Aug 12
2010

Growing The Business

Posted by: Jen Kramer

Tagged in: web business , 4web news

Five years ago, I went back to work for someone else briefly. It was a small web development shop in my local area. I was employee #4, after the owner, his wife, and the chief developer. I took over many of the smaller websites that needed to be built, completely freeing my boss from having to worry about them. I talked to clients, gathered specs, and built the website while learning Mambo and Joomla.

During the year I worked there, my boss grew the company from 4 people to 12.

This was an excellent lesson for me to learn. My boss was no slouch when it came to coding, but he also had a great personality. People really liked him. He could get technical points across to business owners without all of the geeky mumbo-jumbo. He was good at bringing clients on board, and he was good at keeping the clients happy.

I learned that if the boss gets away from his coding desk and becomes free to chase business, you could really grow a web development company. I learned the boss had to have the right personality to talk to clients all day, and then translate those conversations to technical specs for developers.

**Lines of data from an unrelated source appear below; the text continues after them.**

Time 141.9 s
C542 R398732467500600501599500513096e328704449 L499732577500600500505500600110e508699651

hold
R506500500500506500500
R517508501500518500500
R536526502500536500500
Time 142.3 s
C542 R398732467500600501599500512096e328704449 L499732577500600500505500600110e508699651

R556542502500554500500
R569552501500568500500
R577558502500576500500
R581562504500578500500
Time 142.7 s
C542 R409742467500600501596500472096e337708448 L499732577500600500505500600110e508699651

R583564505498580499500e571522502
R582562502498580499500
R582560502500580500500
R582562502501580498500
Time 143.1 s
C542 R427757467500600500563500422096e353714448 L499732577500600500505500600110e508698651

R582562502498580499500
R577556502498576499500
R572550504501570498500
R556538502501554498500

In the last year, I’ve migrated to doing the same thing at 4Web. I’ve gotten away from building sites myself in the last 5 months. Instead, I’m intensely mentoring my partner, Heidi Stanclift. I’m working on new videos for Lynda.com and a new book as well. I’m trying to post to the blog more often, and I’m working on getting more connections through social media. I’m still involved in site projects in that I’m talking with clients and translating their requests to specs for Gwen and Heidi. I’m checking their work to make sure it’s done correctly. I’m also helping to figure out whatever problems arise and hiring developers and designers as required to get the job done.

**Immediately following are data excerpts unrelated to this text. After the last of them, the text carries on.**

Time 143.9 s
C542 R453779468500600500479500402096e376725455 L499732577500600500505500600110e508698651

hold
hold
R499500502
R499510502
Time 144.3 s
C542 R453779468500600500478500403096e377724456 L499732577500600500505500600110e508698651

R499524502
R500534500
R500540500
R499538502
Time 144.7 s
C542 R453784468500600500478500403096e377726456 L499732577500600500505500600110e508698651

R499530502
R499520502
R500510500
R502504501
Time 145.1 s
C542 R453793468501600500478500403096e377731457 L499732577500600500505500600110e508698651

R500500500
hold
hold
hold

Getting away from coding started as a necessity. I just had too much other work to do to code, and coding was the one task I could offload to Heidi. But as soon as I did it, I realized what a benefit this was to the business.

This summer, we’ve been so busy we’ve had to bring on another full time person to help us get through all of the work (Gwen Ames).

It was hard for me to leave the coding, something I love intensely. However, that’s been mitigated a bit by learning Joomla 1.6, which has been challenging and quite fun. After Joomla 1.6 goes stable and my books and videos are done, what’s next? I’m hoping for more new things to learn – something that’s rarely hard to find in this field.

The end result is that I’ve learned to have fun in new ways. I never ever thought I’d enjoy writing a book as much as I did for my first one, and as much as I am now with my second. And the movies I’m making now with my fabulous producer, Samara Iodice, at Lynda.com are the high point of this summer, even despite some bad tech karma this last week.